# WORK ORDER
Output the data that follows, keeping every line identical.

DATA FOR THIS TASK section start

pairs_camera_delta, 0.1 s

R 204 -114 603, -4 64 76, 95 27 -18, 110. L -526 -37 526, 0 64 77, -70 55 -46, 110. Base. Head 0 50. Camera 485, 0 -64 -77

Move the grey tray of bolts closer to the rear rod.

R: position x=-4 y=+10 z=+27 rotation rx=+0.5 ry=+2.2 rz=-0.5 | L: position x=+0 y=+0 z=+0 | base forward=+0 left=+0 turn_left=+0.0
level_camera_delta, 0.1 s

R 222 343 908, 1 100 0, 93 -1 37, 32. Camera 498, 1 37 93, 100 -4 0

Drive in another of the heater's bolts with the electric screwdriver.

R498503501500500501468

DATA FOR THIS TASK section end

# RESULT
pairs_camera_delta, 0.1 s

R 204 -114 603, -4 64 76, 95 27 -18, 110. L -526 -37 526, 0 64 77, -70 55 -46, 110. Base. Head 0 50. Camera 485, 0 -64 -77

Move the grey tray of bolts closer to the rear rod.

R: position x=-4 y=+10 z=+27 rotation rx=+0.5 ry=+2.2 rz=-0.5 | L: position x=+0 y=+0 z=+0 | base forward=+0 left=+0 turn_left=+0.0
level_camera_delta, 0.1 s

R 222 343 908, 1 100 0, 93 -1 37, 32. Camera 498, 1 37 93, 100 -4 0

Drive in another of the heater's bolts with the electric screwdriver.

R498503501500500501468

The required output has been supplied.